Unfortunately, XSD is completely unaware (or ignorant) towards decimal-based floating-point. By prohibiting the scientific notation for xs:decimal and allowing it only for binary floating-point as xs:double, the usage of pure decimal-based arithmetic becomes very difficult, if not impossible for users. But science and especially e-commerce sector are desperately in need of accuracy, which decimal-base is offering. Users should be able to easily switch from binary to the decimal-based implementation detail.

Therefore instead of being ignorant to decimal-based and stating solely float and double, there likely should be differentiated types like:

  • bFlout
  • bDouble
  • bQuadrupel
  • dDouble
  • dQuadrupel

According to the table of parameters defining basic format floating-point numbers from IEEE 754 (attached).

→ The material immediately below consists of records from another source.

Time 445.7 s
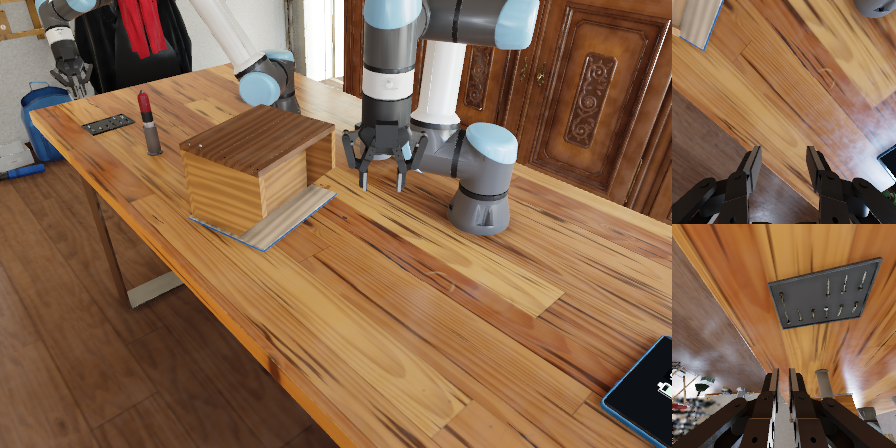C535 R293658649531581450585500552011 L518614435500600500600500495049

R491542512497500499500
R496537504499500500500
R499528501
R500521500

Regarding XPath. I do not see the problem, yet. The Java implementation BigDecimal has an equal() function on the number the syntax might differ, but the semantic stays the same. Aren't the multiple representations of the same number an implementation detail that can be shielded away by some normalization layer? The user's need for accuracy outruns the problems we might have with implementations ;-)

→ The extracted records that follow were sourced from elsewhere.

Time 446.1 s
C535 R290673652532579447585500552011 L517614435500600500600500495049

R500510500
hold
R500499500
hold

Can users rely on decimal-based accuracy via Saxon?

So if we are strict to the old XSD spec being ignorant to decimal-based, we can not solve the problem. How can a decimal-based extension work? Any suggestions? I bet NumericValue.parseNumber has to decide between the floating-point base. If someone wants accuracy it makes little sense to mix binary and decimal but should stick to decimal. That is the reason for my prototype/fork/test to give the EU e-invoice validation artefacts a solid XSLT Saxon base (decimal)!

Comments/Questions on Saxon Code

  1. I agree with your comment on XPath https://www.w3.org/TR/xpath-functions-31/#func-round-half-to-even specifies that the same (or related) type has to be returned. FYI: In Java, the following can be done: Rounding half-even 123456789 with scale -2 to 123456800 Rounding half-even 123456789 with scale 2 to 123456789.00 Last line via: new BigDecimal("123456789").divide(BigDecimal.ONE, 2, RoundingMode.HALF_EVEN).toPlainString()
  2. If rounding should always return a copy, is this correct? https://github.com/svanteschubert/Saxon-HE/blob/main/src/main/java/net/sf/saxon/value/Int64Value.java#L495 It is safer to return only copies, are there concurrent accesses or what is the reason? Just curious.

What's next?

In the next days, I will review my weekend work to provide you with a more solid "pull-request/suggestion". BTW I give you all rights/agreements you like to rejoin my work with your codebase. If you like we might have a shortly joined tea-break to discuss any further obstacles in our way to support decimal-based :-) We shortly met in Prag this year at the XML conference, I asked you support bidirectional XSL transformation... ;-)

Actions #13

Updated by Michael Kay about 4 years ago

  • Tracker changed from Bug to Feature
  • Subject changed from Switching from 9.9.1-8 to 9.9.1-9 (also in 10.3) causes error: "Required attribute 'select' is missing" to Decimal Precision
  • Status changed from New to In Progress

Changing the title to better reflect the topic, and recategorising from "Bug" to "Feature" since there appears to be no suggestion that the product isn't behaving to spec.

Actions #14

Updated by Michael Kay almost 4 years ago

  • Category set to Saxon extensions
  • Status changed from In Progress to Closed
  • Assignee set to Michael Kay

I'm going to close this with no action, I'm afraid. I can't envisage circumstances in which we would be able to construct a business case for investing in this area. If someone produces a third-party library that provides such functionality, then we would consider integrating it.